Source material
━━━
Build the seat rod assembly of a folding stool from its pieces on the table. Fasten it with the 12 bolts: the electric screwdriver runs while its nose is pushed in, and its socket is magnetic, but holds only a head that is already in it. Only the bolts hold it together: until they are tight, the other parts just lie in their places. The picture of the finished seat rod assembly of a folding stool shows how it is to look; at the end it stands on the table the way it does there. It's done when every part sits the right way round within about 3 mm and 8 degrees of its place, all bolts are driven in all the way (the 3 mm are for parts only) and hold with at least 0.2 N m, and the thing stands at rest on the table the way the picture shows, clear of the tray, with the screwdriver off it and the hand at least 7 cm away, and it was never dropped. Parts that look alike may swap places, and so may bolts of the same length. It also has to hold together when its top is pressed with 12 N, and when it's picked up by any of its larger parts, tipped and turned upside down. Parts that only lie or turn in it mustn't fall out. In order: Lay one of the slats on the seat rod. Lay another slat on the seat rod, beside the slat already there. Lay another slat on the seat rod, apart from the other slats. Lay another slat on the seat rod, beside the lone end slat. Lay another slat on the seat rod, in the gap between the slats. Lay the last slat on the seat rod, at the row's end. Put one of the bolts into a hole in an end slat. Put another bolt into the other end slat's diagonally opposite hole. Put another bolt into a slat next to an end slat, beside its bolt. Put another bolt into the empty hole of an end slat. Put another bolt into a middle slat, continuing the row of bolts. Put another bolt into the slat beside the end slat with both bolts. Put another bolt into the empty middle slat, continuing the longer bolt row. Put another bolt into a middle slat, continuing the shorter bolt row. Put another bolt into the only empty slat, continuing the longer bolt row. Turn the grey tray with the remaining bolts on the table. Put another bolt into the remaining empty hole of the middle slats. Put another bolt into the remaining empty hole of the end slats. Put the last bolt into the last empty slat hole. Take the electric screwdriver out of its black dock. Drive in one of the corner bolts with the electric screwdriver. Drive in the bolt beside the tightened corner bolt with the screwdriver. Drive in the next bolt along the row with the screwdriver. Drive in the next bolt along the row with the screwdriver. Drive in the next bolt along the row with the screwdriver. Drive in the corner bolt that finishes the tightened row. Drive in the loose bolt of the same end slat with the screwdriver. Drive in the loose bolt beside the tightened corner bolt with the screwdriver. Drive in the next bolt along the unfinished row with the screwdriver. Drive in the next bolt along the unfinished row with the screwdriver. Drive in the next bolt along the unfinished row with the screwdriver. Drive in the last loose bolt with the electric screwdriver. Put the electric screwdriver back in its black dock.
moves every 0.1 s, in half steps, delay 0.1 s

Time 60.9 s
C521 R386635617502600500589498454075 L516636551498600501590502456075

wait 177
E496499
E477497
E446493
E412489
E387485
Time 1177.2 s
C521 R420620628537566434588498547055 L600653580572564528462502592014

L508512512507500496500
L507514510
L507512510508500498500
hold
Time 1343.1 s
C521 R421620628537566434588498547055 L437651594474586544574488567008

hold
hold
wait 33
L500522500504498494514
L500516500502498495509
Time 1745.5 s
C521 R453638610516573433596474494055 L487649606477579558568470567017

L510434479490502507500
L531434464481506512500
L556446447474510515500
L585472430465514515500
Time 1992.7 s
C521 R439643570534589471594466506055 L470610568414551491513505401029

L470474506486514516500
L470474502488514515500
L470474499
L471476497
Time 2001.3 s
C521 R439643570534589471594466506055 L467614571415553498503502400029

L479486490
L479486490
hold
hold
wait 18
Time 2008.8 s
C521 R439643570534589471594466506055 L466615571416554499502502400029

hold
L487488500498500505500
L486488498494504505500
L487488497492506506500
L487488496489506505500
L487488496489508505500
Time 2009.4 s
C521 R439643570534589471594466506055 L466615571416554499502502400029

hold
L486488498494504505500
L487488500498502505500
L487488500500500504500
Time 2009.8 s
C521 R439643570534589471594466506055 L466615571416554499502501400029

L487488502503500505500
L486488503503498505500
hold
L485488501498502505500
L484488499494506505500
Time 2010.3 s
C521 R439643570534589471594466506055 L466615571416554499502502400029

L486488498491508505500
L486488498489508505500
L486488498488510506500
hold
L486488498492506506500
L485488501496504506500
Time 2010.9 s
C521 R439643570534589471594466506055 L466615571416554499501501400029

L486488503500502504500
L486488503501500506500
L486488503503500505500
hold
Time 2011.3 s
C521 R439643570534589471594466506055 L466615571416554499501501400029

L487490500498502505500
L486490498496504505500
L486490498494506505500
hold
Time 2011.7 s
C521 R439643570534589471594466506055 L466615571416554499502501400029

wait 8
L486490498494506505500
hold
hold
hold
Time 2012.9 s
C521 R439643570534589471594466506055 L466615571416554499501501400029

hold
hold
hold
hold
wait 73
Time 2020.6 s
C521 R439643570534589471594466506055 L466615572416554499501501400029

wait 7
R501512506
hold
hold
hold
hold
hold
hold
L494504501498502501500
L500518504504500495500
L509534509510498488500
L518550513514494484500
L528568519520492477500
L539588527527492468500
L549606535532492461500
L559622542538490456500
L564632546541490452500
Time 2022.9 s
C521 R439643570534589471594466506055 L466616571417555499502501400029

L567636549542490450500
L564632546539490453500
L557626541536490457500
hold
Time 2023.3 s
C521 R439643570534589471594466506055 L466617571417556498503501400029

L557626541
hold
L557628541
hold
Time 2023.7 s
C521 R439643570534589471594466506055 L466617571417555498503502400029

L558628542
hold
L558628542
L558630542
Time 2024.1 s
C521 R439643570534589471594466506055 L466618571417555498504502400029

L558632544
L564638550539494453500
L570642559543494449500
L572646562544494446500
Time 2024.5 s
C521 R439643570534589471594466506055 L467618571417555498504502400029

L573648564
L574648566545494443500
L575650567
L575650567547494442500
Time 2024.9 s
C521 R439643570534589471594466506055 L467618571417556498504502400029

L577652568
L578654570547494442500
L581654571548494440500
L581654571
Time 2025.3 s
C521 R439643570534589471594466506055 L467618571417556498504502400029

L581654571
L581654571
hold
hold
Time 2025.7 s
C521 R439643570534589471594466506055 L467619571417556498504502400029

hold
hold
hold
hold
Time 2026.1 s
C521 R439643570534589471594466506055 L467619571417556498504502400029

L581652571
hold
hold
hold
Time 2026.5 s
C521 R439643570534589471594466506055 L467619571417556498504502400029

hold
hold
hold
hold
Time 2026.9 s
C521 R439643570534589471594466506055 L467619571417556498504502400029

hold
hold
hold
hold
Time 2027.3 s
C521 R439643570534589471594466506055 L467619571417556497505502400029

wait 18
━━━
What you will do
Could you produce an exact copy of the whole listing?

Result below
Build the seat rod assembly of a folding stool from its pieces on the table. Fasten it with the 12 bolts: the electric screwdriver runs while its nose is pushed in, and its socket is magnetic, but holds only a head that is already in it. Only the bolts hold it together: until they are tight, the other parts just lie in their places. The picture of the finished seat rod assembly of a folding stool shows how it is to look; at the end it stands on the table the way it does there. It's done when every part sits the right way round within about 3 mm and 8 degrees of its place, all bolts are driven in all the way (the 3 mm are for parts only) and hold with at least 0.2 N m, and the thing stands at rest on the table the way the picture shows, clear of the tray, with the screwdriver off it and the hand at least 7 cm away, and it was never dropped. Parts that look alike may swap places, and so may bolts of the same length. It also has to hold together when its top is pressed with 12 N, and when it's picked up by any of its larger parts, tipped and turned upside down. Parts that only lie or turn in it mustn't fall out. In order: Lay one of the slats on the seat rod. Lay another slat on the seat rod, beside the slat already there. Lay another slat on the seat rod, apart from the other slats. Lay another slat on the seat rod, beside the lone end slat. Lay another slat on the seat rod, in the gap between the slats. Lay the last slat on the seat rod, at the row's end. Put one of the bolts into a hole in an end slat. Put another bolt into the other end slat's diagonally opposite hole. Put another bolt into a slat next to an end slat, beside its bolt. Put another bolt into the empty hole of an end slat. Put another bolt into a middle slat, continuing the row of bolts. Put another bolt into the slat beside the end slat with both bolts. Put another bolt into the empty middle slat, continuing the longer bolt row. Put another bolt into a middle slat, continuing the shorter bolt row. Put another bolt into the only empty slat, continuing the longer bolt row. Turn the grey tray with the remaining bolts on the table. Put another bolt into the remaining empty hole of the middle slats. Put another bolt into the remaining empty hole of the end slats. Put the last bolt into the last empty slat hole. Take the electric screwdriver out of its black dock. Drive in one of the corner bolts with the electric screwdriver. Drive in the bolt beside the tightened corner bolt with the screwdriver. Drive in the next bolt along the row with the screwdriver. Drive in the next bolt along the row with the screwdriver. Drive in the next bolt along the row with the screwdriver. Drive in the corner bolt that finishes the tightened row. Drive in the loose bolt of the same end slat with the screwdriver. Drive in the loose bolt beside the tightened corner bolt with the screwdriver. Drive in the next bolt along the unfinished row with the screwdriver. Drive in the next bolt along the unfinished row with the screwdriver. Drive in the next bolt along the unfinished row with the screwdriver. Drive in the last loose bolt with the electric screwdriver. Put the electric screwdriver back in its black dock.
moves every 0.1 s, in half steps, delay 0.1 s

Time 60.9 s
C521 R386635617502600500589498454075 L516636551498600501590502456075

wait 177
E496499
E477497
E446493
E412489
E387485
Time 1177.2 s
C521 R420620628537566434588498547055 L600653580572564528462502592014

L508512512507500496500
L507514510
L507512510508500498500
hold
Time 1343.1 s
C521 R421620628537566434588498547055 L437651594474586544574488567008

hold
hold
wait 33
L500522500504498494514
L500516500502498495509
Time 1745.5 s
C521 R453638610516573433596474494055 L487649606477579558568470567017

L510434479490502507500
L531434464481506512500
L556446447474510515500
L585472430465514515500
Time 1992.7 s
C521 R439643570534589471594466506055 L470610568414551491513505401029

L470474506486514516500
L470474502488514515500
L470474499
L471476497
Time 2001.3 s
C521 R439643570534589471594466506055 L467614571415553498503502400029

L479486490
L479486490
hold
hold
wait 18
Time 2008.8 s
C521 R439643570534589471594466506055 L466615571416554499502502400029

hold
L487488500498500505500
L486488498494504505500
L487488497492506506500
L487488496489506505500
L487488496489508505500
Time 2009.4 s
C521 R439643570534589471594466506055 L466615571416554499502502400029

hold
L486488498494504505500
L487488500498502505500
L487488500500500504500
Time 2009.8 s
C521 R439643570534589471594466506055 L466615571416554499502501400029

L487488502503500505500
L486488503503498505500
hold
L485488501498502505500
L484488499494506505500
Time 2010.3 s
C521 R439643570534589471594466506055 L466615571416554499502502400029

L486488498491508505500
L486488498489508505500
L486488498488510506500
hold
L486488498492506506500
L485488501496504506500
Time 2010.9 s
C521 R439643570534589471594466506055 L466615571416554499501501400029

L486488503500502504500
L486488503501500506500
L486488503503500505500
hold
Time 2011.3 s
C521 R439643570534589471594466506055 L466615571416554499501501400029

L487490500498502505500
L486490498496504505500
L486490498494506505500
hold
Time 2011.7 s
C521 R439643570534589471594466506055 L466615571416554499502501400029

wait 8
L486490498494506505500
hold
hold
hold
Time 2012.9 s
C521 R439643570534589471594466506055 L466615571416554499501501400029

hold
hold
hold
hold
wait 73
Time 2020.6 s
C521 R439643570534589471594466506055 L466615572416554499501501400029

wait 7
R501512506
hold
hold
hold
hold
hold
hold
L494504501498502501500
L500518504504500495500
L509534509510498488500
L518550513514494484500
L528568519520492477500
L539588527527492468500
L549606535532492461500
L559622542538490456500
L564632546541490452500
Time 2022.9 s
C521 R439643570534589471594466506055 L466616571417555499502501400029

L567636549542490450500
L564632546539490453500
L557626541536490457500
hold
Time 2023.3 s
C521 R439643570534589471594466506055 L466617571417556498503501400029

L557626541
hold
L557628541
hold
Time 2023.7 s
C521 R439643570534589471594466506055 L466617571417555498503502400029

L558628542
hold
L558628542
L558630542
Time 2024.1 s
C521 R439643570534589471594466506055 L466618571417555498504502400029

L558632544
L564638550539494453500
L570642559543494449500
L572646562544494446500
Time 2024.5 s
C521 R439643570534589471594466506055 L467618571417555498504502400029

L573648564
L574648566545494443500
L575650567
L575650567547494442500
Time 2024.9 s
C521 R439643570534589471594466506055 L467618571417556498504502400029

L577652568
L578654570547494442500
L581654571548494440500
L581654571
Time 2025.3 s
C521 R439643570534589471594466506055 L467618571417556498504502400029

L581654571
L581654571
hold
hold
Time 2025.7 s
C521 R439643570534589471594466506055 L467619571417556498504502400029

hold
hold
hold
hold
Time 2026.1 s
C521 R439643570534589471594466506055 L467619571417556498504502400029

L581652571
hold
hold
hold
Time 2026.5 s
C521 R439643570534589471594466506055 L467619571417556498504502400029

hold
hold
hold
hold
Time 2026.9 s
C521 R439643570534589471594466506055 L467619571417556498504502400029

hold
hold
hold
hold
Time 2027.3 s
C521 R439643570534589471594466506055 L467619571417556497505502400029

wait 18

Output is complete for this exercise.